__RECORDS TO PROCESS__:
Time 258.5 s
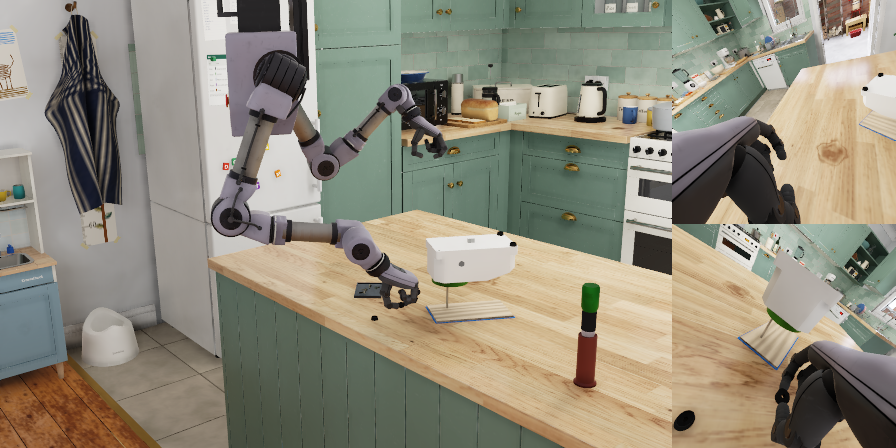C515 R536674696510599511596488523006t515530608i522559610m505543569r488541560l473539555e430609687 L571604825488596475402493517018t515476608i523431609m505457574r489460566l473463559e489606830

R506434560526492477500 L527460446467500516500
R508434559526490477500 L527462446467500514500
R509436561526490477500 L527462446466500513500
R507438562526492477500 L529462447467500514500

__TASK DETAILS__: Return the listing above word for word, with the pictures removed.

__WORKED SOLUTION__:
Time 258.5 s
C515 R536674696510599511596488523006t515530608i522559610m505543569r488541560l473539555e430609687 L571604825488596475402493517018t515476608i523431609m505457574r489460566l473463559e489606830

R506434560526492477500 L527460446467500516500
R508434559526490477500 L527462446467500514500
R509436561526490477500 L527462446466500513500
R507438562526492477500 L529462447467500514500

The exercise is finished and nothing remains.